The BSI chip is essentially a flow cell, in which previous samples are displaced with subsequent injections. Unlike many other bio-sensing techniques, with BSI there is no need for surface regeneration, as each measurement is truly performed in free solution. As illustrated in Figure 2, each sample injection-read cycle is completed in about 30 seconds. The amplitude of these plots is related to abundance of the binding complex, enabling end-point, equilibrium dissociation constant determination.
Setting up the BSI Assay
Free solution BSI Kd determinations are performed in end-point fashion, with target and ligand pre-incubated to establish equilibrium. Target and ligand concentrations are established to initiate pseudo-first order binding conditions, for which the target is typically held at sparing concentration and the ligand in excess to insure against depletion during the binding process.

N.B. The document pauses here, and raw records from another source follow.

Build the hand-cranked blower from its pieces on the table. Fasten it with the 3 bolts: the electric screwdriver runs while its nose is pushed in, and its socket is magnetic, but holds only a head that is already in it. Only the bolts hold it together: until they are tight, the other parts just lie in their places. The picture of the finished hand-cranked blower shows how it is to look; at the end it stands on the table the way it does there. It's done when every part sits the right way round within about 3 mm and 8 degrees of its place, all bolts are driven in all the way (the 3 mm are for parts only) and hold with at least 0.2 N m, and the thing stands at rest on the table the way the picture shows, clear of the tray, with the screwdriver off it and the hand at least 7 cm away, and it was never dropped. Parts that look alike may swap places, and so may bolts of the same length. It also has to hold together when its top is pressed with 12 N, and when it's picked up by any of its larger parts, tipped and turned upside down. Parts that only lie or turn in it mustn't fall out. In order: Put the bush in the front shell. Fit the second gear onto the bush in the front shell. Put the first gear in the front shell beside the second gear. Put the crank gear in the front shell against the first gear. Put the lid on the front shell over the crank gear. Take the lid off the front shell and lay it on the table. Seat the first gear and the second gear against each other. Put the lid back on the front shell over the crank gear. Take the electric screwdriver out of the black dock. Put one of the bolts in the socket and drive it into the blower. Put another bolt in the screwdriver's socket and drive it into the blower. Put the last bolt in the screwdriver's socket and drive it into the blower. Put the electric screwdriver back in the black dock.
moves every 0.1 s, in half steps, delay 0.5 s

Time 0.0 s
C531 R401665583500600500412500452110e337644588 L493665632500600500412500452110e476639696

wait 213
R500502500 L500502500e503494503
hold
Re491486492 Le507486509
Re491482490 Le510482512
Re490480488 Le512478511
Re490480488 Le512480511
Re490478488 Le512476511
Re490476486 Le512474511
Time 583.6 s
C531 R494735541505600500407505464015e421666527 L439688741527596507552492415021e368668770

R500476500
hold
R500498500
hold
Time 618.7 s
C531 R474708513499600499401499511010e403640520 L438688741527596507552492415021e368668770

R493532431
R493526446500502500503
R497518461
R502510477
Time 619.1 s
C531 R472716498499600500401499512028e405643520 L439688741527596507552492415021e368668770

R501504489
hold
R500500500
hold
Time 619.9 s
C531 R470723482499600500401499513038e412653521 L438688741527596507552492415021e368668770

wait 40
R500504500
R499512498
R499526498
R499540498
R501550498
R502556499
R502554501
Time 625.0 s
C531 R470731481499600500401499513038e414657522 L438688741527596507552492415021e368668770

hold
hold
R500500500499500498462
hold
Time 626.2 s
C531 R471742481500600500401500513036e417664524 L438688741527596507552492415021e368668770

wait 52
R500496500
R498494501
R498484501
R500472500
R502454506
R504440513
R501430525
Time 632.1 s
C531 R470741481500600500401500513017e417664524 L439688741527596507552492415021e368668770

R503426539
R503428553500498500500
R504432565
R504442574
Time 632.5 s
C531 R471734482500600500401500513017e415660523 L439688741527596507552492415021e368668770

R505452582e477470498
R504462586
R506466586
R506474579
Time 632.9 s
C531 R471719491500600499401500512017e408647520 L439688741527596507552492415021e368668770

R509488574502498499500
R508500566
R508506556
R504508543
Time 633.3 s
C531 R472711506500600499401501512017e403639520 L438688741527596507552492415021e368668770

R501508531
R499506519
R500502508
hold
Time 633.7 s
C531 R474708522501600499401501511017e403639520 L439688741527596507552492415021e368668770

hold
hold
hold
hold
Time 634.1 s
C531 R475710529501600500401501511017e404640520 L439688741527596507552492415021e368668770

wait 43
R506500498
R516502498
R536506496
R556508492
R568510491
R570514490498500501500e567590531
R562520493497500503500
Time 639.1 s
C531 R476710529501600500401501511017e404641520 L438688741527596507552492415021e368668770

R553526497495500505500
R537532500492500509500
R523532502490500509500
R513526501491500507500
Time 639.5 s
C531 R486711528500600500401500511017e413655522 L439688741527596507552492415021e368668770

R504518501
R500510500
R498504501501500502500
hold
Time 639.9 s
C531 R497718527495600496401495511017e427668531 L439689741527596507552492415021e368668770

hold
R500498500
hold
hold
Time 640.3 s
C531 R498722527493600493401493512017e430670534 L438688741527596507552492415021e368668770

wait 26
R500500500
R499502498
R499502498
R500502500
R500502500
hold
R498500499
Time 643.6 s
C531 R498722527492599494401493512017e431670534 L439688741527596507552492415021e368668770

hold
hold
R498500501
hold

The concentration of target can range from pM to uM depending on the Kd of the ligand – target equilibrium. A series of range-finding experiments are launched to establish the optimal concentration of the target, which is ideally established to be about one-tenth of the system’s Kd. Usually, the analyte concentration ranges from one-fifth to 10 times the concentration of the system Kd. The figure above illustrates the RI change for a constant target A (light blue trace, constant RI), the increase in RI as ligand B is increased (red trace) as a control and finally, the hyperbolic binding isotherm RI curve for the equilibrium AB complex after mixing and equilibration of A and B (dark blue trace). In practice, control B is run simultaneously in a reference channel with complex AB run in the analytical channel. The difference is plotted as AB-B against an offset of A. A single site binding isotherm model is fitted to the AB curve to determine the binding maximum or Bmax. Kd is then established as ½ Bmax.